Authenticate API and Download the Dataset
This step is super simplified when you’re using python, since Kaggle library takes care of everything. All you need to do is import a KaggleApi class, use its functions to authenticate it and download your desired dataset by providing a url part that points to it and its file name.
from kaggle.api.kaggle_api_extended import KaggleApi
api = KaggleApi()
api.authenticate()
api.dataset_download_file(
'brendan45774/test-file',
file_name='tested.csv'
)
Preprocess the Dataset
This step varies from dataset to dataset, since they are not all the same, so we need to prepare it in a correct format for our classification model to accept it.
So in our case, first thing we need to do is read the csv file (comma separated values file) with pandas library, which will return a pandas dataframe.
Furthermore, we’re going to remove columns with data that doesn’t provide any value for our classification problem, drop rows that are missing any values and split the dataset into features and labels.
dataset_path = os.path.join(os.path.dirname(__file__), 'tested.csv')
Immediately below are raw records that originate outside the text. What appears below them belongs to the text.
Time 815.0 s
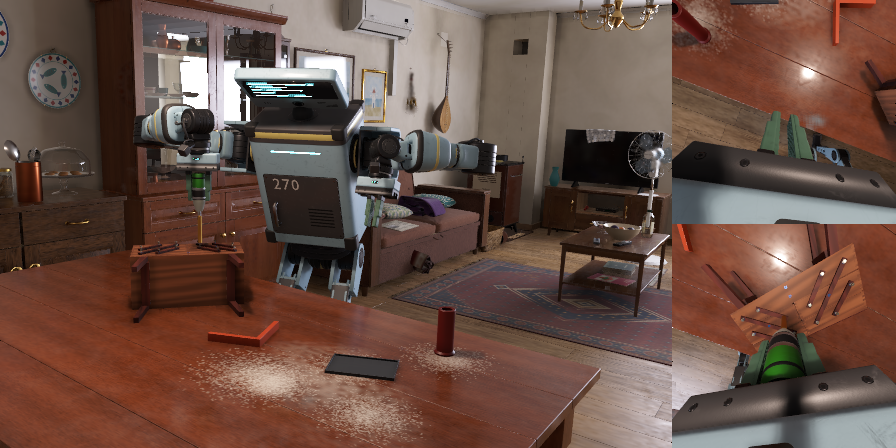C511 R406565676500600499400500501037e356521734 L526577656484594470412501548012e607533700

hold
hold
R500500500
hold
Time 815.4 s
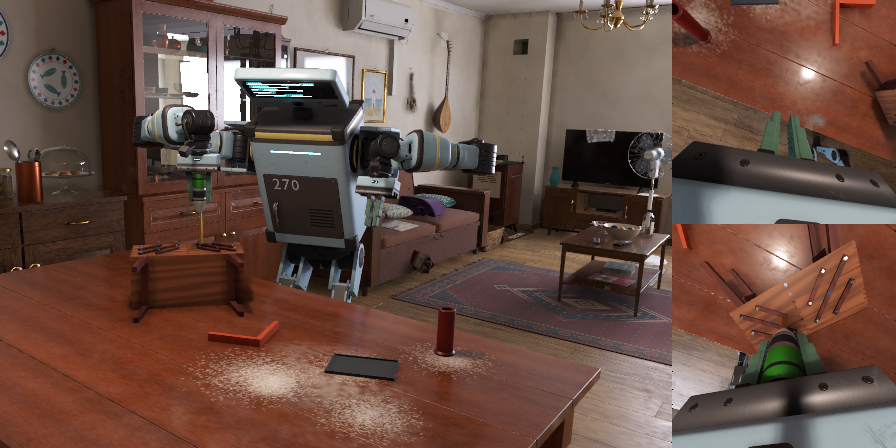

dataset = pd.read_csv(dataset_path)
#exclude irrelevant columns
dataset.pop('PassengerId')
dataset.pop('Name')
dataset.pop('Cabin')
dataset.pop('Ticket')
dataset = dataset.dropna()
dataset_features = dataset.copy()
dataset_labels = dataset_features.pop('Survived')
Preprocessing Dataset with Mixed Datatype Values
Since the dataset we’re working with contains columns with different datatype values, we need to take extra steps. Which means, that we need to prepare these datatypes so our model will be able to accept them.
The following function will take care of this and will return a dictionary of preprocessed dataset features, preprocessing layers and formated inputs for these layers.
First, we need to preprocess dataset features by simply converting their values into numpy array.
Second we need to create preprocessing layers or steps that will be compatible with our model. Therefore, we will change object datatype values into tf.string datatype and int datatype values into tf.float32 datatype.
And lasty, we need to convert string values into one hot vectors. Furthermore, this is necessary because we can’t feed text directly into our model.
def preprocess_dataset(dataset_features):
#preprocess mixed datatype inputs
inputs = {}
for name, column in dataset_features.items():
dtype = column.dtype
if dtype == object:
dtype = tf.string
else:
dtype = tf.float32
inputs[name] = tf.keras.Input(shape=(1,), name=name, dtype=dtype)
numeric_inputs = {
name: input for name, input in inputs.items() if input.dtype == tf.float32
}
x = tf.keras.layers.Concatenate()(list(numeric_inputs.values()))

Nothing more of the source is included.